De Corte à Vivario, Cicéron n’a que quelques kilomètres à parcourir. Il y sera d’ailleurs en terrain ami. Les éditeurs des Belles Lettres lui ont, à leur manière, préparé un accueil très chaleureux. « J’avais déjà publié un premier ouvrage aux Belles Lettres, sur le procès de Jeanne D’arc. il avait plutôt bien marché », raconte l’auteur.

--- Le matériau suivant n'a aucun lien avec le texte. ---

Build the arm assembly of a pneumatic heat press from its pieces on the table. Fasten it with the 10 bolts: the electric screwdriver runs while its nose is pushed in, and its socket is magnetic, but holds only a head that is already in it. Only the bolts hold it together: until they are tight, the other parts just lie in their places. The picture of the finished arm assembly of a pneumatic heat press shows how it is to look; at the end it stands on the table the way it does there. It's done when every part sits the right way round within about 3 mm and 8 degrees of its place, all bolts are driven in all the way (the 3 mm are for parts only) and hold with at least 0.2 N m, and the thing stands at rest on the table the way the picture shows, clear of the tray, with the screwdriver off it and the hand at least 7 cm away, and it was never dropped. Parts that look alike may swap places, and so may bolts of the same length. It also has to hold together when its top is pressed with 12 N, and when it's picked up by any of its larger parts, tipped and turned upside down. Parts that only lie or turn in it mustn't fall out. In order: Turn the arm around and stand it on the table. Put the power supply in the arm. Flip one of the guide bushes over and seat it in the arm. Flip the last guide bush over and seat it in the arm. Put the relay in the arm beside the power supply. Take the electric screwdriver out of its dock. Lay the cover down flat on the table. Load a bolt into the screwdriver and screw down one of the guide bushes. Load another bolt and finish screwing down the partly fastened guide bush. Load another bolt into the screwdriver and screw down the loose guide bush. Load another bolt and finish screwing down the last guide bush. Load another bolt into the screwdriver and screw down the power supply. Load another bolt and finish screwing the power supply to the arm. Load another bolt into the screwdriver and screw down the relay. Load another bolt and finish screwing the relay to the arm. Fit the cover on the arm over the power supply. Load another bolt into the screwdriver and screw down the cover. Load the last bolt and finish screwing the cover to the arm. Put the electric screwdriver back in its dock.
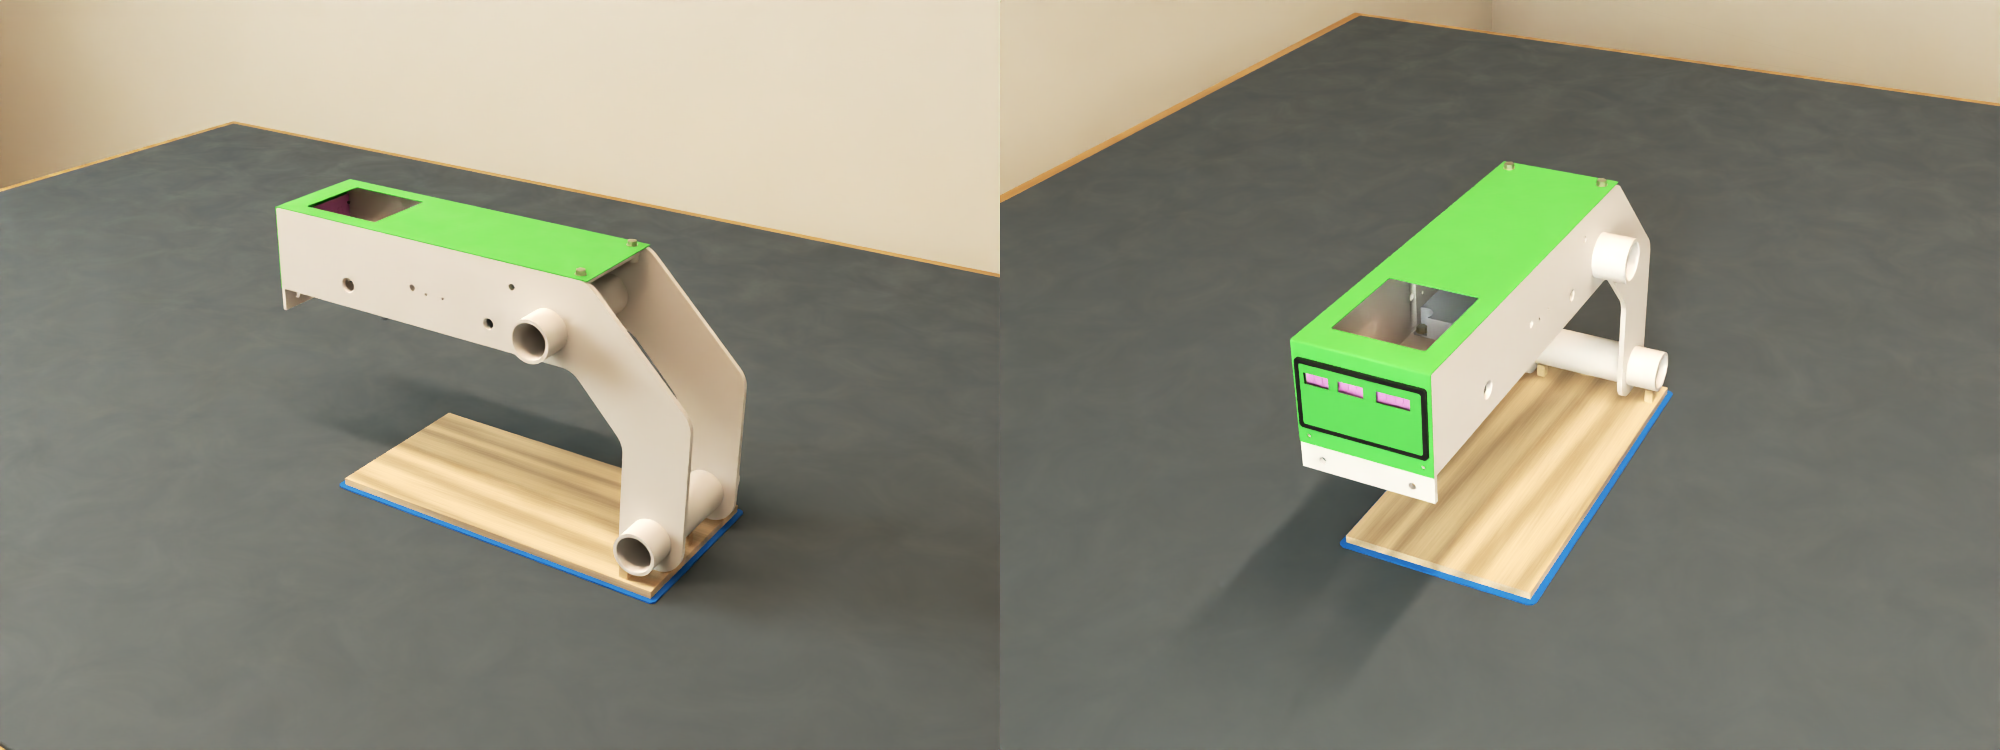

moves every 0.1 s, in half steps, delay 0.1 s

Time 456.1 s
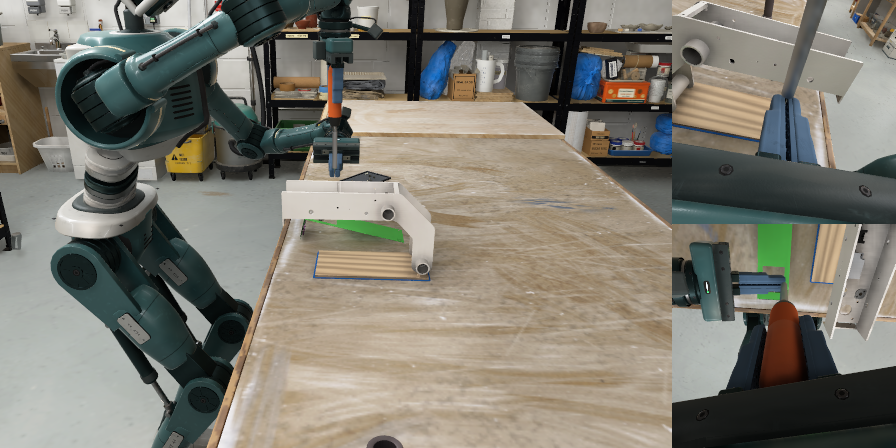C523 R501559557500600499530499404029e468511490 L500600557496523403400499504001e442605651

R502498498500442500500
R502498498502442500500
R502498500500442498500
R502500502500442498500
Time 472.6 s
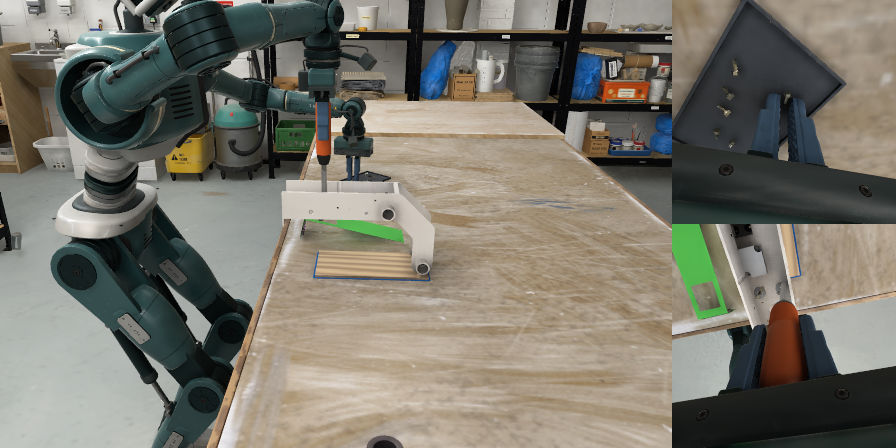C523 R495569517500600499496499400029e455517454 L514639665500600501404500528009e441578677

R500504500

Dans ce contexte, les éditeurs attendent une suite. L’avocat insulaire ne partage pas leur enthousiasme. Après la Pucelle d’Orléans, tous les procès paraissent bien ternes. La responsable de la maison d’édition est moins catégorique sur le sujet. Elle pousse Cicéron en avant, sans trop de succès d’abord. « Pour moi, il s’agissait d’un souvenir d’école pas très amusant d’ailleurs. » La spécialiste de l’édition a de la suite dans les idées et des arguments convaincants. Elle insiste sur Cicéron, l’avocat qui aimait la philosophie, les lettres et la politique, fait valoir « l’âme antique qui est très belle ». Elle touche aussi une corde sensible de son interlocuteur. « Elle me dit : le sais que votre mère est Corse. Vous prendrez ainsi la mesure de la fraternité latine ». Elle bat aussi le fer pendant qu’il est chaud. Dans la foulée, Jacques Trémolet de Villiers reçoit les œuvres complètes de Cicéron en soixante volumes.
De plusieurs villages
Il commence par lire la correspondance comme lui a conseillé l’expéditrice du colis. Celle-ci est désormais parvenue à ses fins. « Beaucoup de lettres m’ont frappé compte tenu de leurs résonances à la fois très actuelles et intemporelles, entre autres sur la mort, la souffrance, la vieillesse, l’amitié », admet-il. Le Latin écrit de Rome sur l’élection des consuls « tous corrompus ». Depuis l’Arménie, il évoque un retour au bercail contrarié compte tenu de la guerre qui vient d’éclater en Syrie. Il a des élans fraternels aussi et cela plaît. Il n’en faut pas plus pour l’inviter à la maison. « Il fallait juste que je trouve le moyen de le mettre en scène ». L’épisode cortenais fournit une partie de trame du livre. Il reste ensuite à convoquer les chers disparus, « c’est-à-dire mes morts, ceux qui auraient pu disserter avec lui ».
Ainsi, dans l’entre-deux mondes à Vivario, Cicéron. parle peu du village. « Car il ne connaissait pas l’endroit. Le faire parler aurait été un peu malhonnête. Par contre moi, je m’exprime sur Vivario, d’Antisanti, de la Balagne. À chaque fois, ces sites sont associés à un petit croquis. Nous avons également inséré dans les pages neuf dessins de Vivario », détaille l’auteur.
Les conversations prendront un tour estival. Elles se déploient à la nuit tombée à la terrasse du bar. Cicéron et ses compagnons de fiction se préoccupent, par exemple, de la politique, du temps qui passe, du désir d’immortalité, de la trajectoire des étoiles, des maladies de l’âme, comme le chagrin et la cupidité, et au-delà, de la manière très complexe de les traiter .
Cicéron, Jacques Trémolet et les autres poursuivront l’échange le 24 mai, à la bibliothèque patrimoniale de Bastia à partir de 18 heures à l’occasion du Festival « Histoire(s) en Mai » organisé par l’association Arte Mare. •
VÉRONIQUE EMMANUELLI
En terrasse avec Cicéron. Jacques Trémolet de Villiers. Ed. Les Belles Lettres.